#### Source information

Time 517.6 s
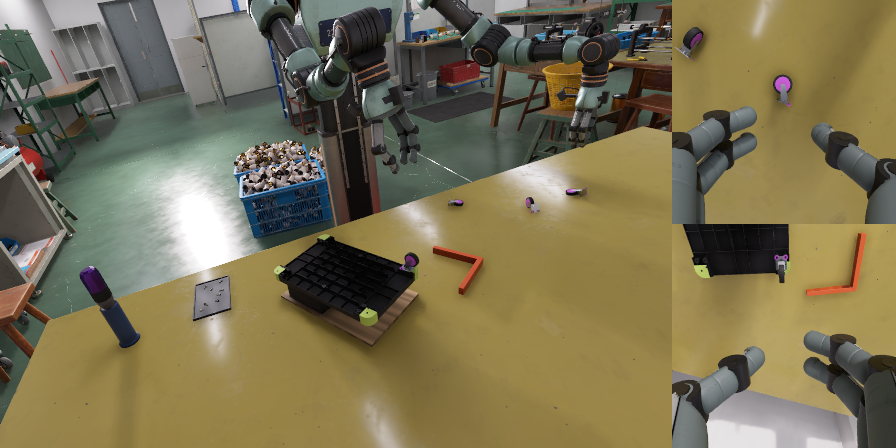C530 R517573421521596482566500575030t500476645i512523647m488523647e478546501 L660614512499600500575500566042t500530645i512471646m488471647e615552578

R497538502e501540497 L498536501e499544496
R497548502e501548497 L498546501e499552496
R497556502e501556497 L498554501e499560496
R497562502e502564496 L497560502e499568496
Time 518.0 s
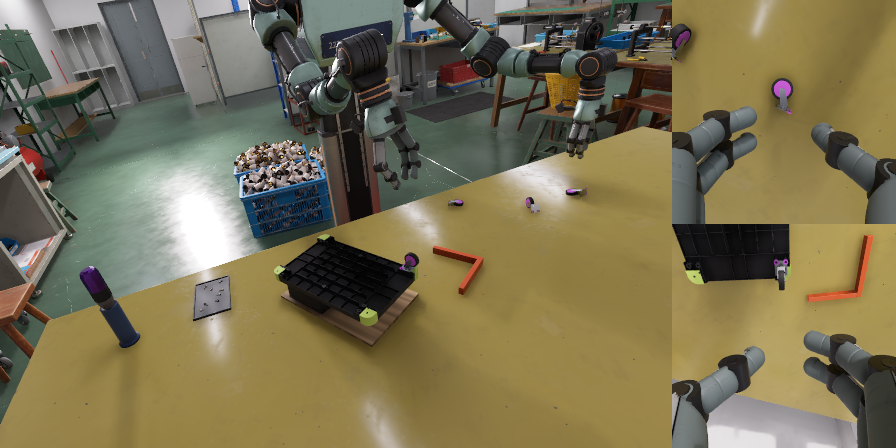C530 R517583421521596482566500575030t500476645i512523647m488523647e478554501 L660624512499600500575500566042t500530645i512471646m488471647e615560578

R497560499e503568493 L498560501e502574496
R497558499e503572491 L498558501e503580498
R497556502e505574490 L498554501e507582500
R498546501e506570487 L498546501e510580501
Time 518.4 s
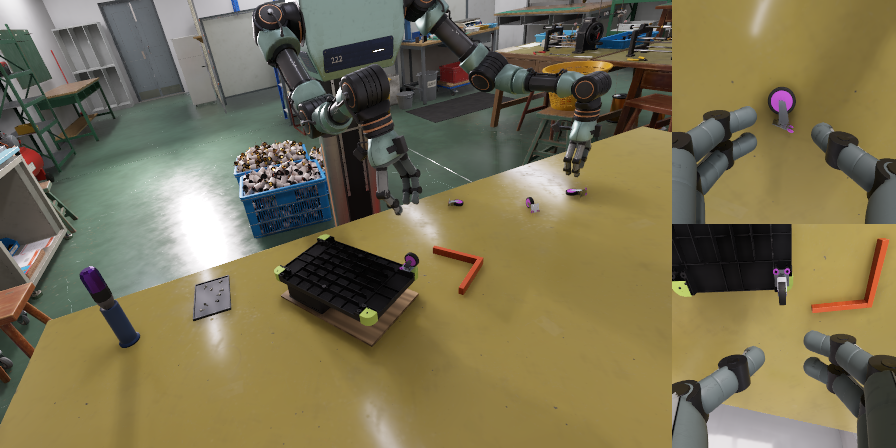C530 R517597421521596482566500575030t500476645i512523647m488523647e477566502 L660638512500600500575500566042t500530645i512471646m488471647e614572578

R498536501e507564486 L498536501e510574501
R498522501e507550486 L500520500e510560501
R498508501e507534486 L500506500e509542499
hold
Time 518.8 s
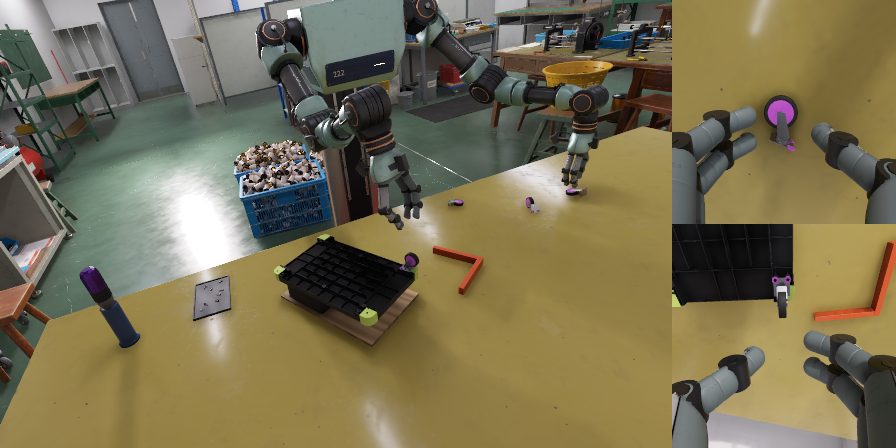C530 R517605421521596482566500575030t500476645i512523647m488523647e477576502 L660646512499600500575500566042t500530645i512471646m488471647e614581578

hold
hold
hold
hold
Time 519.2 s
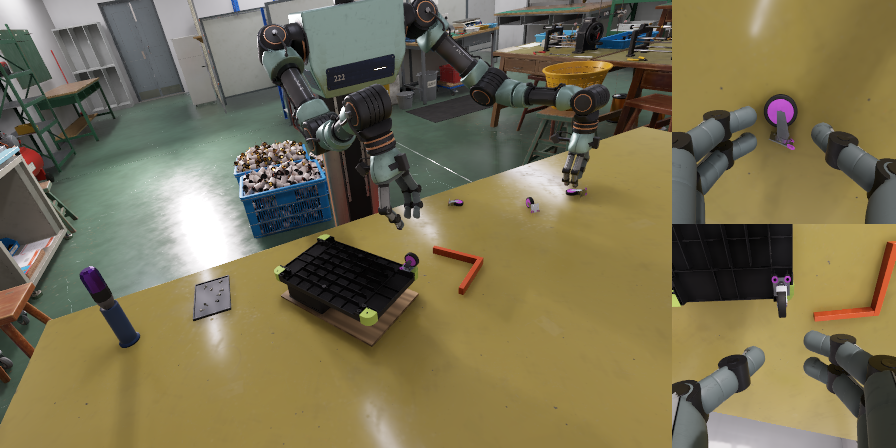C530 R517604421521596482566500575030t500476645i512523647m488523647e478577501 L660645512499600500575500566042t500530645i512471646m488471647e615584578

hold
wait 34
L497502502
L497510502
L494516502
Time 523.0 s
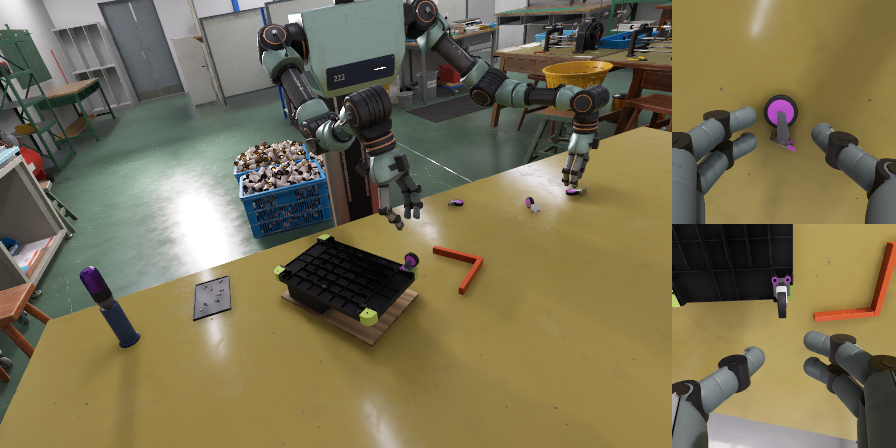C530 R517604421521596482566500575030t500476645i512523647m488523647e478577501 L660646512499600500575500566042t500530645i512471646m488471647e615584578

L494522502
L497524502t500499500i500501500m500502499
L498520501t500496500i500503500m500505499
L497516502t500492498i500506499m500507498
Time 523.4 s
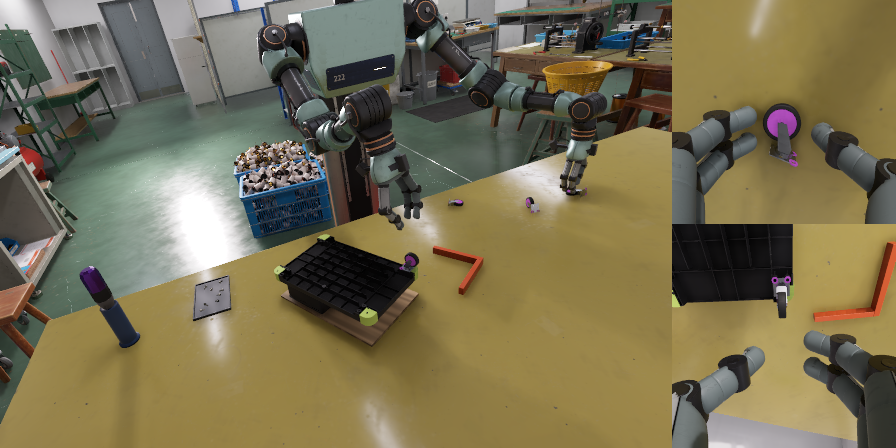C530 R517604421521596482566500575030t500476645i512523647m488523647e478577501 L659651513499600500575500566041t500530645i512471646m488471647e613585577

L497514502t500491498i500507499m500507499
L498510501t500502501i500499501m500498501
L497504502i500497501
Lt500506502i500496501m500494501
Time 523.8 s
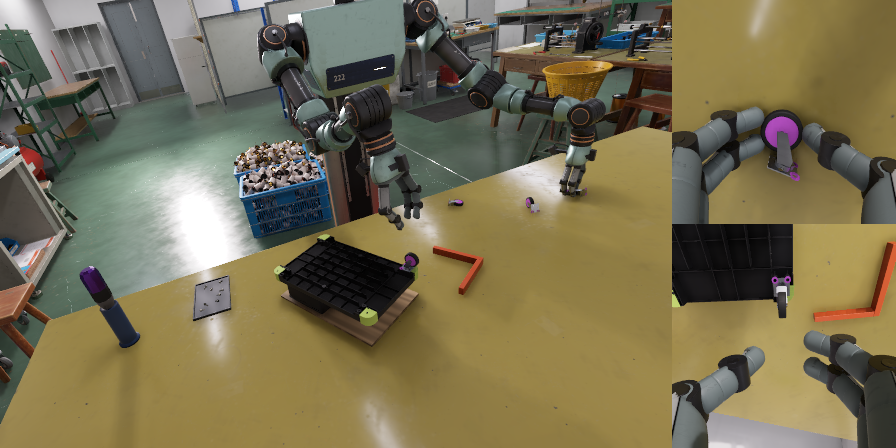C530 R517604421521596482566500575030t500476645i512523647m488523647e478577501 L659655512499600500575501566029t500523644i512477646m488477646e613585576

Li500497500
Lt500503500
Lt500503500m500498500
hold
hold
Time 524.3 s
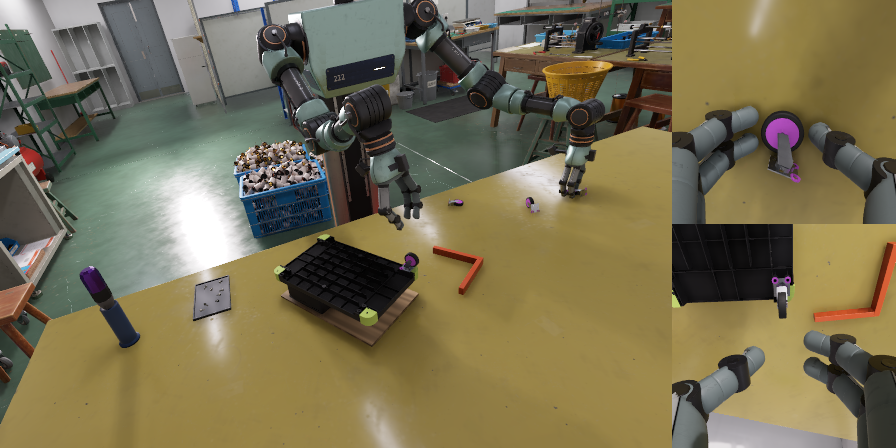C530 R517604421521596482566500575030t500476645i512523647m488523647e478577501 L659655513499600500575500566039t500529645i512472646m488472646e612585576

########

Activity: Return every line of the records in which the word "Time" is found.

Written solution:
Time 517.6 s
Time 518.0 s
Time 518.4 s
Time 518.8 s
Time 519.2 s
Time 523.0 s
Time 523.4 s
Time 523.8 s
Time 524.3 s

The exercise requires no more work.